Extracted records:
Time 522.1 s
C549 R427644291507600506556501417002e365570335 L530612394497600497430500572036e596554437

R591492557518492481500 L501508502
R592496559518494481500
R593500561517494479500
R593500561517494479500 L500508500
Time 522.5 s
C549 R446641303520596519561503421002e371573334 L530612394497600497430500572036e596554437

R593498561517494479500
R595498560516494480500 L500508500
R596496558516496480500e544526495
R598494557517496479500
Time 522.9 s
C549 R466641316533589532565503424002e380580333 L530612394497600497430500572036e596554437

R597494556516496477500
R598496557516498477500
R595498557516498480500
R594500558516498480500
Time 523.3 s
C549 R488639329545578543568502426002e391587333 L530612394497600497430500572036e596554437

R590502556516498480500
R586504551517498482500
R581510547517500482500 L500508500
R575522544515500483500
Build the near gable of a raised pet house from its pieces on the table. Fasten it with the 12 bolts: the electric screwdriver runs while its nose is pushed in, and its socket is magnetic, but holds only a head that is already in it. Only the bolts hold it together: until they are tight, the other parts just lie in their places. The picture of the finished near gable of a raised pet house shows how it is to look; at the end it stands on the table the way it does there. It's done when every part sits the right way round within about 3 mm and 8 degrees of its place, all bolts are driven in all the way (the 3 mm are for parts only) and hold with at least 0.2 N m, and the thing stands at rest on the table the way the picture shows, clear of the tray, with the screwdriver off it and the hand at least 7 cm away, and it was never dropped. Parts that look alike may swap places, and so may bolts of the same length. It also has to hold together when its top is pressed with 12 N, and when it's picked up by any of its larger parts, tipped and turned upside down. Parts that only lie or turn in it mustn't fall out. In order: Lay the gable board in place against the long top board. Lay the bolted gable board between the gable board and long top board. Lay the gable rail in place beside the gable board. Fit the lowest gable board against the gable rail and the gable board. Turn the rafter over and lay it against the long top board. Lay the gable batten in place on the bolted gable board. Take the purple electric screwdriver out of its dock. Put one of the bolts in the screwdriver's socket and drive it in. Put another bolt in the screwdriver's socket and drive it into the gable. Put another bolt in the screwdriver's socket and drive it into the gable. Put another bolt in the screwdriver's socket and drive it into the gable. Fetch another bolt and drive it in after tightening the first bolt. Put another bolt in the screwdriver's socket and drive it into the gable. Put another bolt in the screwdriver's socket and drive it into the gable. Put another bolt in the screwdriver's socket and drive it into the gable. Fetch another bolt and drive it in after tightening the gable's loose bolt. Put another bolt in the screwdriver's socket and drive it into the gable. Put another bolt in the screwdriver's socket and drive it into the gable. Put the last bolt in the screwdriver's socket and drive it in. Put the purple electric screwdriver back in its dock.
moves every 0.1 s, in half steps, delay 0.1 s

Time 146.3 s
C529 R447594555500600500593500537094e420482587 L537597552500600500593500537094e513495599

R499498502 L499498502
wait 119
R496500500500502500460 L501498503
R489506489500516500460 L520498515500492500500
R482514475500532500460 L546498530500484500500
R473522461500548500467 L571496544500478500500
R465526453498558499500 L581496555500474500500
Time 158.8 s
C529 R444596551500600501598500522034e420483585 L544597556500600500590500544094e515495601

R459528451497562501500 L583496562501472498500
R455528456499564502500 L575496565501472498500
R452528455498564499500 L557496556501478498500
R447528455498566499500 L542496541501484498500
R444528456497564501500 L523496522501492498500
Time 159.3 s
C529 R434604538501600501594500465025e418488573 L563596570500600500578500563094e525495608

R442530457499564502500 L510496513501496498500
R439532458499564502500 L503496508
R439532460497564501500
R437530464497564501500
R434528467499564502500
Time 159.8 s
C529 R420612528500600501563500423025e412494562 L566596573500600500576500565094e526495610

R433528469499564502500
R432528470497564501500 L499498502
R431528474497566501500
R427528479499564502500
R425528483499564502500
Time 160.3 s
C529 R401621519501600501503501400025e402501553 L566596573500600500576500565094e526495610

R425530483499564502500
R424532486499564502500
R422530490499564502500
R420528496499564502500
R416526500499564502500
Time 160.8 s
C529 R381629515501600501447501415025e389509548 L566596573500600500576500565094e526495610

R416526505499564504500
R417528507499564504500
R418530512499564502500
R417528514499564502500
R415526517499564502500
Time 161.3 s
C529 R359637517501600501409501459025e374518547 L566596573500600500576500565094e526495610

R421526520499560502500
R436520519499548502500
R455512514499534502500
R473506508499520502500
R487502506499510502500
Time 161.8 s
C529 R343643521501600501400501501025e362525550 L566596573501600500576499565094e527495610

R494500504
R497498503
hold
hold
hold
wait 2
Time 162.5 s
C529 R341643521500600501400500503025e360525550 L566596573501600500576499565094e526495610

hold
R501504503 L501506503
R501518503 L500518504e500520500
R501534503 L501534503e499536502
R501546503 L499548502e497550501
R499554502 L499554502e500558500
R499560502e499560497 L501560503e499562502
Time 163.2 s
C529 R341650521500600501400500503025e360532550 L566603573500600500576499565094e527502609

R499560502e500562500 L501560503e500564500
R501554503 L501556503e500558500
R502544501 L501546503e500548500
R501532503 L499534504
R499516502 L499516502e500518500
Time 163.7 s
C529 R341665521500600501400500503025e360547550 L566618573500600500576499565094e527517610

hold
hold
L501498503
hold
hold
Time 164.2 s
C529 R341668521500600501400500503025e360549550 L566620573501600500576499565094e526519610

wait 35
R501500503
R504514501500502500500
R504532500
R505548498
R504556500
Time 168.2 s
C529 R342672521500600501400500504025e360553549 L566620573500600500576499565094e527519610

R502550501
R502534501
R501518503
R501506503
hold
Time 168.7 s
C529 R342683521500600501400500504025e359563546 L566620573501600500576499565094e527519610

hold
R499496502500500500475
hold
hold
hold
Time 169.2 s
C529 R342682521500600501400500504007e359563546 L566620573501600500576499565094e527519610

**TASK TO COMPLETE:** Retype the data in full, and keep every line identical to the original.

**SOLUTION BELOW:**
Time 522.1 s
C549 R427644291507600506556501417002e365570335 L530612394497600497430500572036e596554437

R591492557518492481500 L501508502
R592496559518494481500
R593500561517494479500
R593500561517494479500 L500508500
Time 522.5 s
C549 R446641303520596519561503421002e371573334 L530612394497600497430500572036e596554437

R593498561517494479500
R595498560516494480500 L500508500
R596496558516496480500e544526495
R598494557517496479500
Time 522.9 s
C549 R466641316533589532565503424002e380580333 L530612394497600497430500572036e596554437

R597494556516496477500
R598496557516498477500
R595498557516498480500
R594500558516498480500
Time 523.3 s
C549 R488639329545578543568502426002e391587333 L530612394497600497430500572036e596554437

R590502556516498480500
R586504551517498482500
R581510547517500482500 L500508500
R575522544515500483500
Build the near gable of a raised pet house from its pieces on the table. Fasten it with the 12 bolts: the electric screwdriver runs while its nose is pushed in, and its socket is magnetic, but holds only a head that is already in it. Only the bolts hold it together: until they are tight, the other parts just lie in their places. The picture of the finished near gable of a raised pet house shows how it is to look; at the end it stands on the table the way it does there. It's done when every part sits the right way round within about 3 mm and 8 degrees of its place, all bolts are driven in all the way (the 3 mm are for parts only) and hold with at least 0.2 N m, and the thing stands at rest on the table the way the picture shows, clear of the tray, with the screwdriver off it and the hand at least 7 cm away, and it was never dropped. Parts that look alike may swap places, and so may bolts of the same length. It also has to hold together when its top is pressed with 12 N, and when it's picked up by any of its larger parts, tipped and turned upside down. Parts that only lie or turn in it mustn't fall out. In order: Lay the gable board in place against the long top board. Lay the bolted gable board between the gable board and long top board. Lay the gable rail in place beside the gable board. Fit the lowest gable board against the gable rail and the gable board. Turn the rafter over and lay it against the long top board. Lay the gable batten in place on the bolted gable board. Take the purple electric screwdriver out of its dock. Put one of the bolts in the screwdriver's socket and drive it in. Put another bolt in the screwdriver's socket and drive it into the gable. Put another bolt in the screwdriver's socket and drive it into the gable. Put another bolt in the screwdriver's socket and drive it into the gable. Fetch another bolt and drive it in after tightening the first bolt. Put another bolt in the screwdriver's socket and drive it into the gable. Put another bolt in the screwdriver's socket and drive it into the gable. Put another bolt in the screwdriver's socket and drive it into the gable. Fetch another bolt and drive it in after tightening the gable's loose bolt. Put another bolt in the screwdriver's socket and drive it into the gable. Put another bolt in the screwdriver's socket and drive it into the gable. Put the last bolt in the screwdriver's socket and drive it in. Put the purple electric screwdriver back in its dock.
moves every 0.1 s, in half steps, delay 0.1 s

Time 146.3 s
C529 R447594555500600500593500537094e420482587 L537597552500600500593500537094e513495599

R499498502 L499498502
wait 119
R496500500500502500460 L501498503
R489506489500516500460 L520498515500492500500
R482514475500532500460 L546498530500484500500
R473522461500548500467 L571496544500478500500
R465526453498558499500 L581496555500474500500
Time 158.8 s
C529 R444596551500600501598500522034e420483585 L544597556500600500590500544094e515495601

R459528451497562501500 L583496562501472498500
R455528456499564502500 L575496565501472498500
R452528455498564499500 L557496556501478498500
R447528455498566499500 L542496541501484498500
R444528456497564501500 L523496522501492498500
Time 159.3 s
C529 R434604538501600501594500465025e418488573 L563596570500600500578500563094e525495608

R442530457499564502500 L510496513501496498500
R439532458499564502500 L503496508
R439532460497564501500
R437530464497564501500
R434528467499564502500
Time 159.8 s
C529 R420612528500600501563500423025e412494562 L566596573500600500576500565094e526495610

R433528469499564502500
R432528470497564501500 L499498502
R431528474497566501500
R427528479499564502500
R425528483499564502500
Time 160.3 s
C529 R401621519501600501503501400025e402501553 L566596573500600500576500565094e526495610

R425530483499564502500
R424532486499564502500
R422530490499564502500
R420528496499564502500
R416526500499564502500
Time 160.8 s
C529 R381629515501600501447501415025e389509548 L566596573500600500576500565094e526495610

R416526505499564504500
R417528507499564504500
R418530512499564502500
R417528514499564502500
R415526517499564502500
Time 161.3 s
C529 R359637517501600501409501459025e374518547 L566596573500600500576500565094e526495610

R421526520499560502500
R436520519499548502500
R455512514499534502500
R473506508499520502500
R487502506499510502500
Time 161.8 s
C529 R343643521501600501400501501025e362525550 L566596573501600500576499565094e527495610

R494500504
R497498503
hold
hold
hold
wait 2
Time 162.5 s
C529 R341643521500600501400500503025e360525550 L566596573501600500576499565094e526495610

hold
R501504503 L501506503
R501518503 L500518504e500520500
R501534503 L501534503e499536502
R501546503 L499548502e497550501
R499554502 L499554502e500558500
R499560502e499560497 L501560503e499562502
Time 163.2 s
C529 R341650521500600501400500503025e360532550 L566603573500600500576499565094e527502609

R499560502e500562500 L501560503e500564500
R501554503 L501556503e500558500
R502544501 L501546503e500548500
R501532503 L499534504
R499516502 L499516502e500518500
Time 163.7 s
C529 R341665521500600501400500503025e360547550 L566618573500600500576499565094e527517610

hold
hold
L501498503
hold
hold
Time 164.2 s
C529 R341668521500600501400500503025e360549550 L566620573501600500576499565094e526519610

wait 35
R501500503
R504514501500502500500
R504532500
R505548498
R504556500
Time 168.2 s
C529 R342672521500600501400500504025e360553549 L566620573500600500576499565094e527519610

R502550501
R502534501
R501518503
R501506503
hold
Time 168.7 s
C529 R342683521500600501400500504025e359563546 L566620573501600500576499565094e527519610

hold
R499496502500500500475
hold
hold
hold
Time 169.2 s
C529 R342682521500600501400500504007e359563546 L566620573501600500576499565094e527519610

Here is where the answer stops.